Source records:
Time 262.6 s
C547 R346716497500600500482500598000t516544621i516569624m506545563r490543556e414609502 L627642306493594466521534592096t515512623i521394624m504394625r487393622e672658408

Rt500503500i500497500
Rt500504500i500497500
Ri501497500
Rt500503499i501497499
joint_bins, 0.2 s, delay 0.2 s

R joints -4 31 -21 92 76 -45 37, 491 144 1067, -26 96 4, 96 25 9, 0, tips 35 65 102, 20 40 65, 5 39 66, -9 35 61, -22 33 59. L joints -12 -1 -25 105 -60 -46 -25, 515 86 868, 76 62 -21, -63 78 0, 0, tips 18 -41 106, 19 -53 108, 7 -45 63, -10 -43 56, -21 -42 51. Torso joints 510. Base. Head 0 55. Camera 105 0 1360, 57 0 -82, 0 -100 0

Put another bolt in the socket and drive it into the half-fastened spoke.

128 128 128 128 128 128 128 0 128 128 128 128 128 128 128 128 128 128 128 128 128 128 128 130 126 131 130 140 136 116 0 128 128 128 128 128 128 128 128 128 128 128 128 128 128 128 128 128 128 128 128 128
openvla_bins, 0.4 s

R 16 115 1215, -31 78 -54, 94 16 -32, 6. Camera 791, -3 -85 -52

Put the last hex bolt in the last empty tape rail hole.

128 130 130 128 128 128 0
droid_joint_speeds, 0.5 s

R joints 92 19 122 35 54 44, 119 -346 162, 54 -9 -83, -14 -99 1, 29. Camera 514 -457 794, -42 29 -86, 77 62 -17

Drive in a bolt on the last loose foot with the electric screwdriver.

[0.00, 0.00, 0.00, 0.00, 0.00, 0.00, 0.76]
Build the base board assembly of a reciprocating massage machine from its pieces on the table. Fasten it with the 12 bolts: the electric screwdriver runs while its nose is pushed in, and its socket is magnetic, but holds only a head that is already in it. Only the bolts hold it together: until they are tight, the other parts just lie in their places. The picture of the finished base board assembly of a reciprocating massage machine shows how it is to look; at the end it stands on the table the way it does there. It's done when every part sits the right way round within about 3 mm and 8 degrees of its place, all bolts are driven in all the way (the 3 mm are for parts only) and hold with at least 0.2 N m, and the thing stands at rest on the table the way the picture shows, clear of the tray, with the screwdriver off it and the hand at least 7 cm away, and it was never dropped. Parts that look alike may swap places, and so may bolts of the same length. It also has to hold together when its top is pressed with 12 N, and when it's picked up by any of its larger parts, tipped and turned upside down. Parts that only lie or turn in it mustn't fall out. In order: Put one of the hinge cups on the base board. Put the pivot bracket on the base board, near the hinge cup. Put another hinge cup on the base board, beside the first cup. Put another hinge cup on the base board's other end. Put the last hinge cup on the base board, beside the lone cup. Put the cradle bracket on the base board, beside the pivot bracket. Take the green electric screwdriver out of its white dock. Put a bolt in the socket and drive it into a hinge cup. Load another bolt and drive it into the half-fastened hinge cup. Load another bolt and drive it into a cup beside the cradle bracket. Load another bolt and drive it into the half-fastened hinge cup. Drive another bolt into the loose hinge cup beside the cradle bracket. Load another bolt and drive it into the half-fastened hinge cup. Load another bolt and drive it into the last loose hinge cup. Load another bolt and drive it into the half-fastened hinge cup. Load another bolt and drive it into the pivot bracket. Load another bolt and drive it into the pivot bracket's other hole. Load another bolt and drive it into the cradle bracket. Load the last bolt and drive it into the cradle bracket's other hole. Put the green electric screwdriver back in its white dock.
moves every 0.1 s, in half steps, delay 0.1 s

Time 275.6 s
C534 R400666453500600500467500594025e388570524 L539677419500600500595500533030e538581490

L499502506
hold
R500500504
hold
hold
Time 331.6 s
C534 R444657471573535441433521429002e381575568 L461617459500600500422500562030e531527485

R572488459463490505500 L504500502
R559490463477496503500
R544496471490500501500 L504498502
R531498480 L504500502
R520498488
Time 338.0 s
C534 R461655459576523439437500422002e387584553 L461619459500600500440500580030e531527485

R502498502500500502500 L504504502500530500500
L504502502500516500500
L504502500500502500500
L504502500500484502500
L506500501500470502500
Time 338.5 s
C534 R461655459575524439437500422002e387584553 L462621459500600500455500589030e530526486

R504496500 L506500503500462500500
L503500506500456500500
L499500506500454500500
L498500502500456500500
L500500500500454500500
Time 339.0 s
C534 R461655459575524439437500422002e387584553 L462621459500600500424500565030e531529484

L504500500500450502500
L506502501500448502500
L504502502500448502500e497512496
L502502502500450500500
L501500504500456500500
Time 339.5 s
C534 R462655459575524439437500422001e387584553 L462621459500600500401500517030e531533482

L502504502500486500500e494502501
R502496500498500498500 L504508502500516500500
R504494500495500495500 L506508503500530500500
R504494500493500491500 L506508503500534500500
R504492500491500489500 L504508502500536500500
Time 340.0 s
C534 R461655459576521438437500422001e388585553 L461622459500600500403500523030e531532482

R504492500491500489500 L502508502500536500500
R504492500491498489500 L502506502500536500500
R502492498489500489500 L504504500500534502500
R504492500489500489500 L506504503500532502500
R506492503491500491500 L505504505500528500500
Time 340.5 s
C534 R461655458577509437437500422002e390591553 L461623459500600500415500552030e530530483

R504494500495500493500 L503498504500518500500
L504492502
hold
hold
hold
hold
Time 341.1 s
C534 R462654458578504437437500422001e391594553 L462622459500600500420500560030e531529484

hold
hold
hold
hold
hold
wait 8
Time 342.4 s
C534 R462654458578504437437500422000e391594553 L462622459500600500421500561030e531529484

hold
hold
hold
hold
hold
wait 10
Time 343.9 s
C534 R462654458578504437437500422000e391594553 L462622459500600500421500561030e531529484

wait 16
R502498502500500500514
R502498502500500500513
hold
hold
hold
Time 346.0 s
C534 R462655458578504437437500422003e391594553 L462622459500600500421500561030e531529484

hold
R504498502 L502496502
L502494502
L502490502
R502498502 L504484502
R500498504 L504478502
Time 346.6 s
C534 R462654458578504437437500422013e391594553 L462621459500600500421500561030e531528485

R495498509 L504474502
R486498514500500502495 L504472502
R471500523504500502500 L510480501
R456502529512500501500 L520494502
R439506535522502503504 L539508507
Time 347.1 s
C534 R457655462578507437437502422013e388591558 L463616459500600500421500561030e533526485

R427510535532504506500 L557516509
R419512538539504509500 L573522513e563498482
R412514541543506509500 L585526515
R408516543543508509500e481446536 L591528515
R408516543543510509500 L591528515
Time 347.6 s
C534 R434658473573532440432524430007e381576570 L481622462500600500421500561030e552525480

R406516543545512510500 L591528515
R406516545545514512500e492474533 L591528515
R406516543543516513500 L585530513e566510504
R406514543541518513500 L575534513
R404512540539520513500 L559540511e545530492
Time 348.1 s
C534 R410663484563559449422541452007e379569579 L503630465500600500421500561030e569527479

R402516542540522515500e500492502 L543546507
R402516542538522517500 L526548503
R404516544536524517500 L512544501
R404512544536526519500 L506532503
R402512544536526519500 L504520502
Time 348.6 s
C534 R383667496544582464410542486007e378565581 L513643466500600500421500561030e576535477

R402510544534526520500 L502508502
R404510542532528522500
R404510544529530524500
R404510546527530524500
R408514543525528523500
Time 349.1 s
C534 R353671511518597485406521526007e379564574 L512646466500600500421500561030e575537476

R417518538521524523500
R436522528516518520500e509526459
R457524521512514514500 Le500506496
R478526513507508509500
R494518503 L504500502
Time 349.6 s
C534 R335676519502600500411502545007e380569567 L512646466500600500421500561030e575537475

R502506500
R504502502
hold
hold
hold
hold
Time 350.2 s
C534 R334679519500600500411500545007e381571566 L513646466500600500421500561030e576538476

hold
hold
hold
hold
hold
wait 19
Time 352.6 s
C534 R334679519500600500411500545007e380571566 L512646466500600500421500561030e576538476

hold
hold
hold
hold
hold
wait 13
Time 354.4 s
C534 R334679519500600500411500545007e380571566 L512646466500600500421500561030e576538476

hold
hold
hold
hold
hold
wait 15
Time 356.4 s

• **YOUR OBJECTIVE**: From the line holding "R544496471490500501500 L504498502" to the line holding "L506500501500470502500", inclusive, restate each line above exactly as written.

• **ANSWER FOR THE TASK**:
R544496471490500501500 L504498502
R531498480 L504500502
R520498488
Time 338.0 s
C534 R461655459576523439437500422002e387584553 L461619459500600500440500580030e531527485

R502498502500500502500 L504504502500530500500
L504502502500516500500
L504502500500502500500
L504502500500484502500
L506500501500470502500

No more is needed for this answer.